Internet traffic, which is the subject that DOSarrest is most concerned with, is anything but consistent. For the HTTP protocol alone in the last few years we have gone from HTTP1.1 to SPDY to HTTP2, all of which are distinct enough from each other to make a previously generated model obsolete. Furthermore, we see over one thousand new vulnerabilities (and consequently attacks) each year, which our models must be able to detect. This trend in a dataset to change overtime, farther away from what the model was trained on, is called Concept Drift. And when we go looking for needles in the world wide haystack, concept drift was not something we wanted to have to contend with.
Solution 1: Incremental Learning
Incremental Learning is a newer approach in machine learning designed to avoid concept drift. Incremental learning is constantly rebuilding the model based on new data and previous models creating a constantly evolving model. While there are numerous algorithms that operate this way, most standard machine learning toolkits implement very few of them. Furthermore, they require dedicated processing and large amounts of data in memory for constant retraining.

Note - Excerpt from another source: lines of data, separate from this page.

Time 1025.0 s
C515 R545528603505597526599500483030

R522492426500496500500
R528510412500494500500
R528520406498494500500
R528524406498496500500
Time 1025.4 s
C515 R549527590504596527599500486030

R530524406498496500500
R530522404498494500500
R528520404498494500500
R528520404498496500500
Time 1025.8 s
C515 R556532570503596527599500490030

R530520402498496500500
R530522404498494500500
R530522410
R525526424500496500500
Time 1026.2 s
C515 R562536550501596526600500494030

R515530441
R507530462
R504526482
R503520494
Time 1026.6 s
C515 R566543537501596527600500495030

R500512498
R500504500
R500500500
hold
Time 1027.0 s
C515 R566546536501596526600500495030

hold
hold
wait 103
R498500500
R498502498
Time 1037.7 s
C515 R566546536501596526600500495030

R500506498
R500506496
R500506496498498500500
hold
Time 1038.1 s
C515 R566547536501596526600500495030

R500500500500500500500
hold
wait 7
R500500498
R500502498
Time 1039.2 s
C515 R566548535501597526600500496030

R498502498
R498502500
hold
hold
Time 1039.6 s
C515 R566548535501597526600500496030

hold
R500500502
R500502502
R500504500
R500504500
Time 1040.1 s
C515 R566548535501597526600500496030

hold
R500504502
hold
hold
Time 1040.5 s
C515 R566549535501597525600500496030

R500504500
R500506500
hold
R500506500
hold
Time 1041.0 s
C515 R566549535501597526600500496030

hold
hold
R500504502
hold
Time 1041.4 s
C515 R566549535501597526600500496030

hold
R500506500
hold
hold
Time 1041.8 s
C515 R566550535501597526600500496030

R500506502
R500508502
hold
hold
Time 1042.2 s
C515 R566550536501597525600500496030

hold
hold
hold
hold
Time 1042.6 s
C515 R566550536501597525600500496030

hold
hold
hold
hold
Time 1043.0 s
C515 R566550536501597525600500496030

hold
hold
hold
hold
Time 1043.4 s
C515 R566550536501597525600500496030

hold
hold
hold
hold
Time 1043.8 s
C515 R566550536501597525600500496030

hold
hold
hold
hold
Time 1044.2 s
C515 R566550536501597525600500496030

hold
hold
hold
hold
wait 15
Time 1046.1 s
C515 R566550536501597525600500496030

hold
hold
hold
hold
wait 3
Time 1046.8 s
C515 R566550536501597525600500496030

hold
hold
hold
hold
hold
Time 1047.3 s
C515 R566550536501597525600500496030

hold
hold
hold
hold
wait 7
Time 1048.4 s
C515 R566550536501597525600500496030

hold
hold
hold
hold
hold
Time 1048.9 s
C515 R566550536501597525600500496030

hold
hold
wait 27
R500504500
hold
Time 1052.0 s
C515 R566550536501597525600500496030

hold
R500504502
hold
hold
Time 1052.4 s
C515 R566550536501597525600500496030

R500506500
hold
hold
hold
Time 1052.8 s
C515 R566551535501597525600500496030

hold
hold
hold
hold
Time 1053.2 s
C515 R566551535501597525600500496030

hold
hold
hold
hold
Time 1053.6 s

Solution 2: Rendezvous Pattern
Because of the difficulty in finding an implementation of incremental learning that fits our needs and integrates well with our existing systems we instead turn to an alternate pattern we had already implemented in other systems. While not specific to machine learning, the Rendezvous Pattern can easily be adapted to machine learning tasks and allows us to evaluate and/or train multiple models concurrently using the same dataset real-time and select the best fitting model for the moment. Inaccurate or obsolete models get replaced with newer models
A full copy of incoming data is sent to each potential model, any models still in training use the new data in addition to the recent historical data to train a new model, if the model performs well it may be considered as an alternate model.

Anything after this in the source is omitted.